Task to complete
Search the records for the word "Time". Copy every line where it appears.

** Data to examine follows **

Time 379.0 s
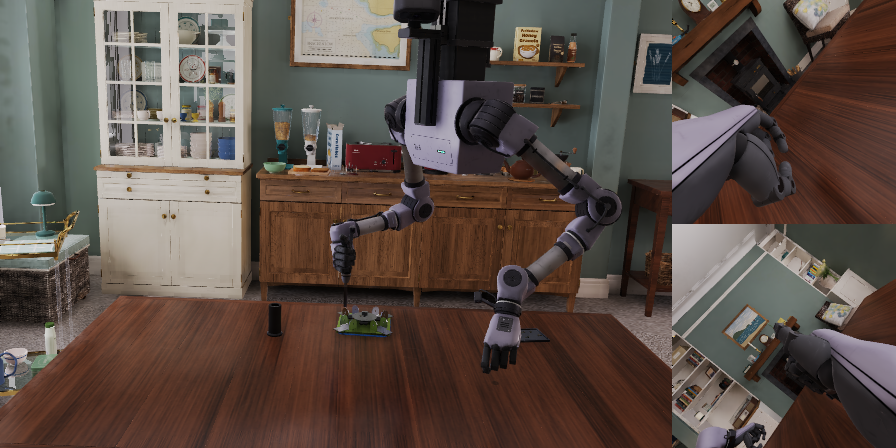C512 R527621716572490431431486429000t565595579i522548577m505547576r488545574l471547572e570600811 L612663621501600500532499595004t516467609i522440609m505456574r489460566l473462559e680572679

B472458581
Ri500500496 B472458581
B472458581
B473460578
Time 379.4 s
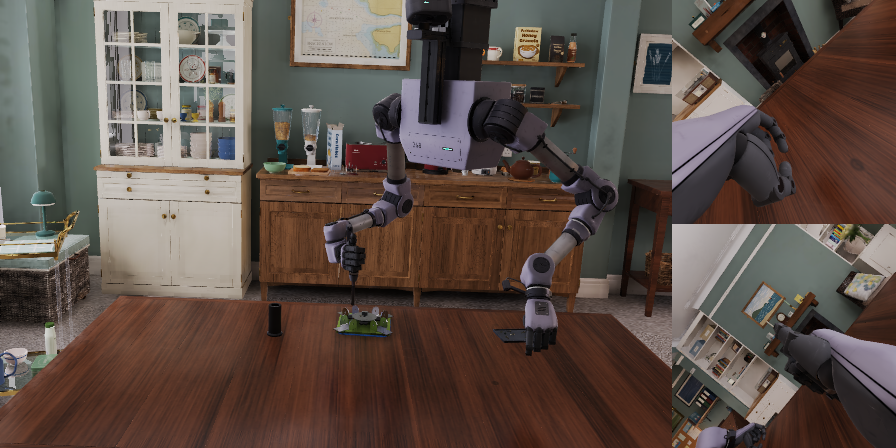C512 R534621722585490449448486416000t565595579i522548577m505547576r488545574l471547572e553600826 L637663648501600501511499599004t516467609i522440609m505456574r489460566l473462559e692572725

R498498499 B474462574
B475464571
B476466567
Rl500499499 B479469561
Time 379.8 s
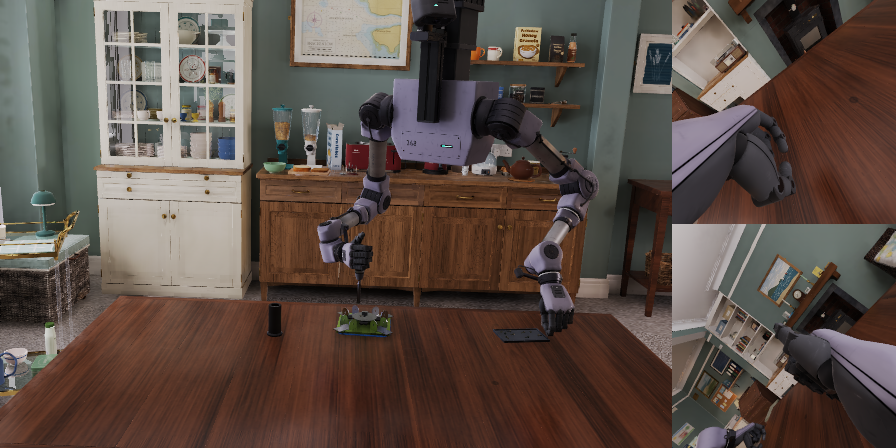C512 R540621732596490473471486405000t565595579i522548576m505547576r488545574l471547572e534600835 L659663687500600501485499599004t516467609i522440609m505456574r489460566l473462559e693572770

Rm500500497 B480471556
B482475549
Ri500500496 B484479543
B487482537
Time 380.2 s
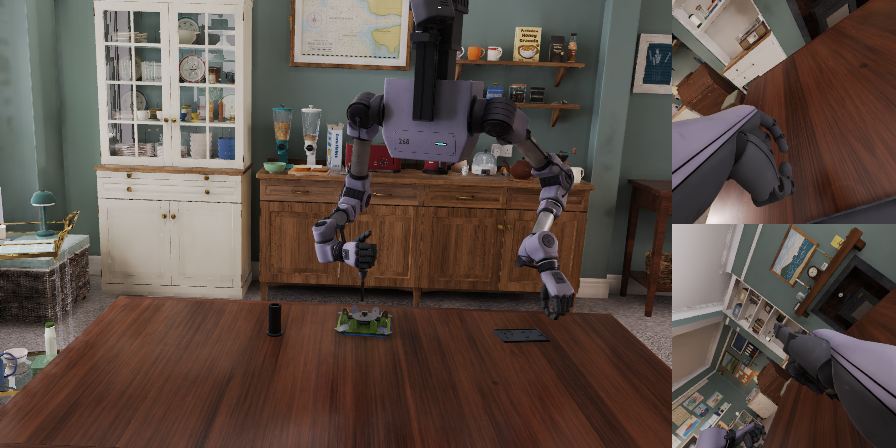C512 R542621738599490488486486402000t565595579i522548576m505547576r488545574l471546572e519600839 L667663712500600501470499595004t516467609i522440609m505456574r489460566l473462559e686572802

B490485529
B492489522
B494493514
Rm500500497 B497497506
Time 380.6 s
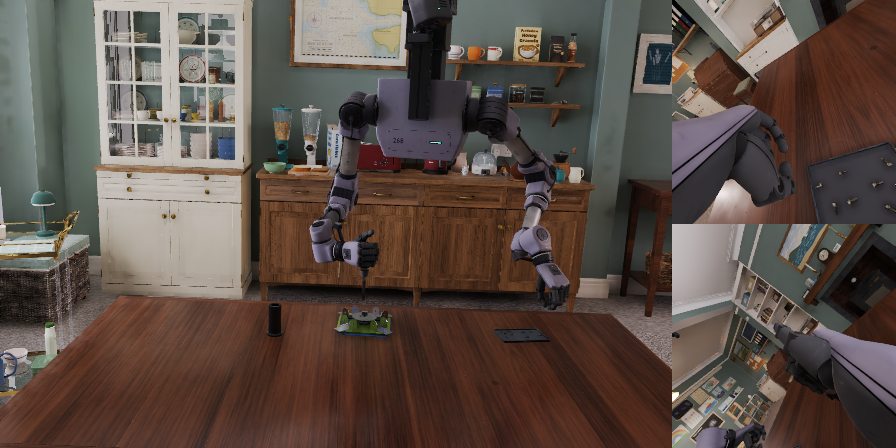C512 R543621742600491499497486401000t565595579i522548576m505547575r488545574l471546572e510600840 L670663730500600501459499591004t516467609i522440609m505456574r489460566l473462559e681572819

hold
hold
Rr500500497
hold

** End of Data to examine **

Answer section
Time 379.0 s
Time 379.4 s
Time 379.8 s
Time 380.2 s
Time 380.6 s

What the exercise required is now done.